Also serving the communities of De Luz, Rainbow, Camp Pendleton, Pala and Pauma
Fallbrook High School's Future Farmers of America (FFA) chapter was awarded a first-place ribbon for its plant project in the youth landscape exhibit at the San Diego County Fair.
"The kids were happy and they had a lot of fun putting it in," said Fallbrook High School agriculture teacher Scott Duffin, who is in charge of plants for the school's agriculture program and associated FFA chapter.
Duffin teaches an environmental horticulture class, and his 32 students participated in the fair project which was titled "Recycling is Our Cup of Tea."
"They planned it from the get-go," said Duffin. "The kids planned it, the whole landscape, according to the fair theme, and we worked on it as a class."
This year's San Diego County Fair theme is "Mad about the Fair," which celebrates Alice in Wonderland, so the tea party and mushrooms in the design were coordinated with the theme. The decorated vegetation was complemented by actual mushrooms themselves planted by Duffin's students.

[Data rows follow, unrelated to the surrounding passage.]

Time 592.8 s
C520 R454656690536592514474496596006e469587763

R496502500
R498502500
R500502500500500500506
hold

The students began their work approximately eight weeks before the June 3 start of the fair, and the project was constructed in approximately 1 1/2 months.

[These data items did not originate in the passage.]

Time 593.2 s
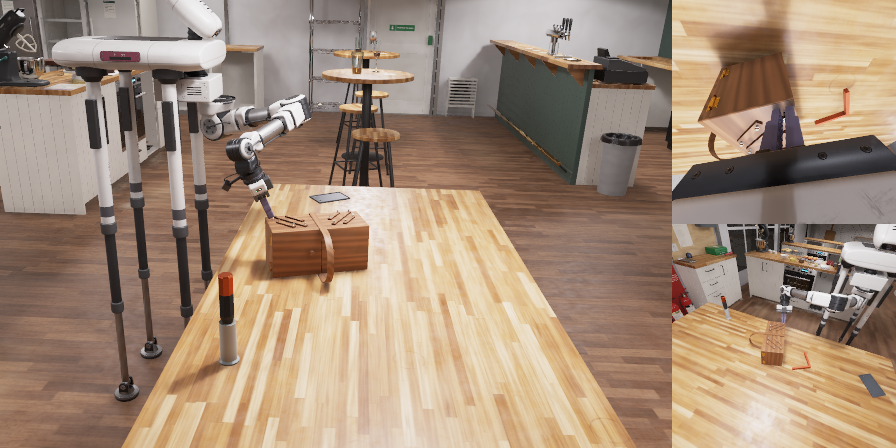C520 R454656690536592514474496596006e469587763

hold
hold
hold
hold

"They had to take care of [the project] every day," said Duffin.
The tops of the designed larger mushrooms were made out of recycled plywood. The students planted sphagnum moss on the plywood, covered it with chicken wire, and planted succulents.
The tea cup was made from cut propane tank ends with the base having originally been a tire wheel. The mushroom flooring and stems had previously been wood wire spools. Janikowski Construction donated the propane tank, the tire wheel, and wooden wire spools. Mariscal Cactus and Succulents was also a donor to the FFA project.

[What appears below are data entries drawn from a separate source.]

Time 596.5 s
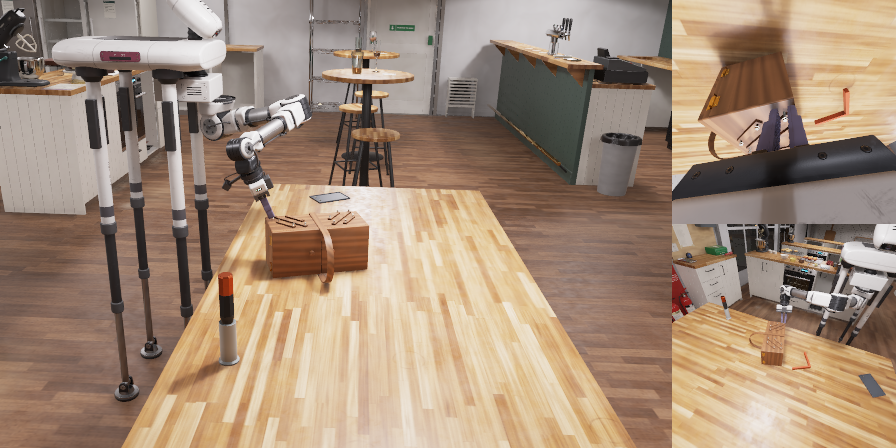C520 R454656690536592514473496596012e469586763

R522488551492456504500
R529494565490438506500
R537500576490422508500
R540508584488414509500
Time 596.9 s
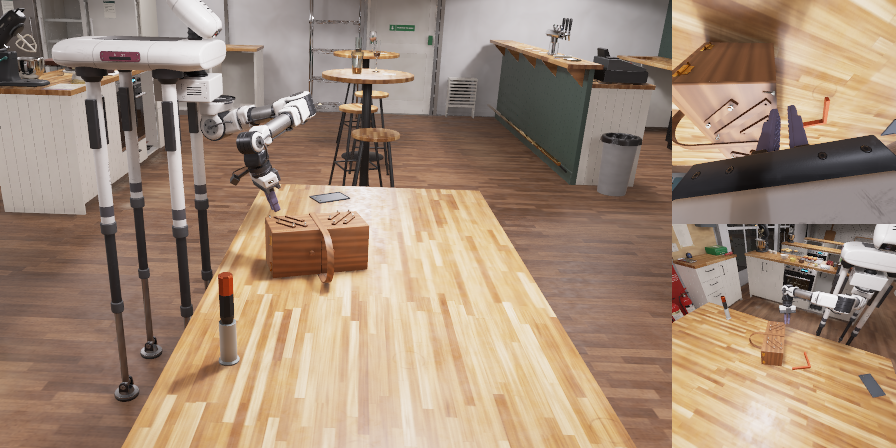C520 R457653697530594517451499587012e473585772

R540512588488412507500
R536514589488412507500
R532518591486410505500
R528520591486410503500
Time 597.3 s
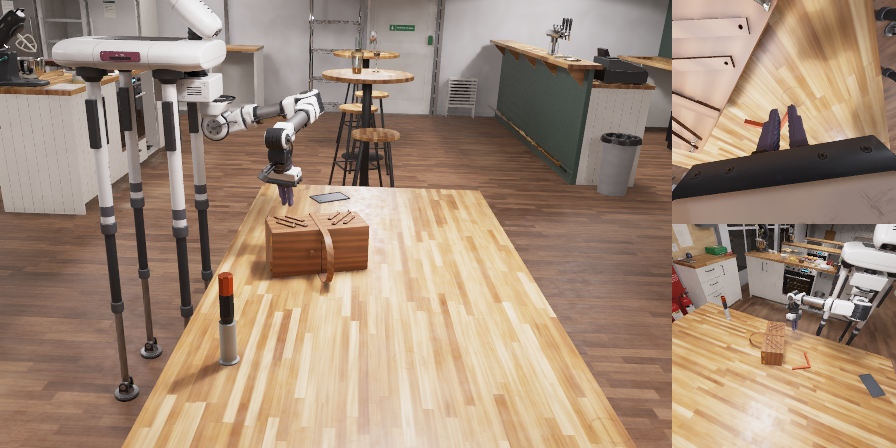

The tea cup was filled with lemon ball sedum, which is also known as Green Tea. The exhibit also used sunburst aeonium, lily pad aeonium, live forever, lipstick echeveria, hen and chicks, queen palm, Mauna Loa echeveria, Perle von Nurnberg echeveria, afterglow echeveria, red African milk bush, Black Knight echeveria, and pony tail palm. Black wood chips and brown mulch complemented the surface of the display.
"We were very proud of it," said Duffin. "They learned a lot from it, too."
The display also included 14 photographs of the students working on the project.
The first-place award was the third in a row for the Fallbrook FFA plant project at the fair. "It's a great way to finish off the year – with a blue ribbon," said Duffin.
The students will remove the display after the end of the fair and will create succulent bowls using some of the plants. Those succulent bowls will be sold at the FFA's succulent plant sale this fall.